Peter Pears, Britten’s lifelong companion and inspiration, made a late Met appearance as the agonized Captain Vere--a role he had created back in 1951. Richard Stilwell, defining the innocent purity of Billy, provided the perfect foil for the youthful, sexually repressed, innately wicked Claggart of James Morris.

John Dexter, the stage director, illuminated the inherent psychological conflicts while moving the action with keen fluidity on William Dudley’s miraculously flexible, four-decked nautical set. Gil Wechsler’s lighting scheme reinforced atmospheric images of sea and night. Raymond Leppard conducted Britten’s daunting score sensitively.

Much has happened to the world, and to the Met, in the intervening years. Pears and Dexter have died. Singers and conductors have come and gone.
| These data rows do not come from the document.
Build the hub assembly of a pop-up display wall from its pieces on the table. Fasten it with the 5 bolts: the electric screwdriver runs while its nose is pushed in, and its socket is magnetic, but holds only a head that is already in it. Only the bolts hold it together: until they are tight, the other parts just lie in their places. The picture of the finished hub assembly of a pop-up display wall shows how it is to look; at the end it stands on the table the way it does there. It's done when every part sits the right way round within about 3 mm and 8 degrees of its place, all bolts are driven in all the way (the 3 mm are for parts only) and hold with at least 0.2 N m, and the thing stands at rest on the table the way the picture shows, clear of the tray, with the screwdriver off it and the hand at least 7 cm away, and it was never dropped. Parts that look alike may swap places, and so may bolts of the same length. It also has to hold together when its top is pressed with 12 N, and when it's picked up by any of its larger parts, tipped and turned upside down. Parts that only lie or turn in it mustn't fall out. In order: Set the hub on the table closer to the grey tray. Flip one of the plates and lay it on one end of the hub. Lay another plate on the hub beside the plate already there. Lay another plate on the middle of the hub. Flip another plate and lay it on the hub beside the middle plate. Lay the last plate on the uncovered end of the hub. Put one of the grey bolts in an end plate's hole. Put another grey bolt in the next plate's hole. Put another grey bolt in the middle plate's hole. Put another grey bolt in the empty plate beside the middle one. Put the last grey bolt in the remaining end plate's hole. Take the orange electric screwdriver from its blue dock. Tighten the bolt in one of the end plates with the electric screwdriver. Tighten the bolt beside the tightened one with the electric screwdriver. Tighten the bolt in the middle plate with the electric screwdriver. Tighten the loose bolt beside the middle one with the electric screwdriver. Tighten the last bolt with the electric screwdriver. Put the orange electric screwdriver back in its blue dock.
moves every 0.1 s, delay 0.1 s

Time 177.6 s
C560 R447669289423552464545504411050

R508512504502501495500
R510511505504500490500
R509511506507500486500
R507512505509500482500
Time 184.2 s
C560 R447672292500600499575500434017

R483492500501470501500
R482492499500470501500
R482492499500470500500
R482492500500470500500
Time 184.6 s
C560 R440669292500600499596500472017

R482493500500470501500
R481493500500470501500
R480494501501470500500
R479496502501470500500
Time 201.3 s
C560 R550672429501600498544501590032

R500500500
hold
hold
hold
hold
The fragile production has nearly become a repertory staple. Nevertheless, “Billy Budd” has not succumbed to the stagnation of routine.

After a three-year hiatus, the opera returned Saturday afternoon in a performance that was broadcast nationally. Only one of the original principals--Morris as Claggart--was still in the cast.

Some of the character definitions have blurred, and the pervasive aura of crisp British restraint has broadened a bit. The anachronism of an American accent now marks more than verbal articulation. Still, the basic impulses are fondly remembered and keenly respected by all concerned. After 14 years, this production remains one of the Met’s proudest achievements.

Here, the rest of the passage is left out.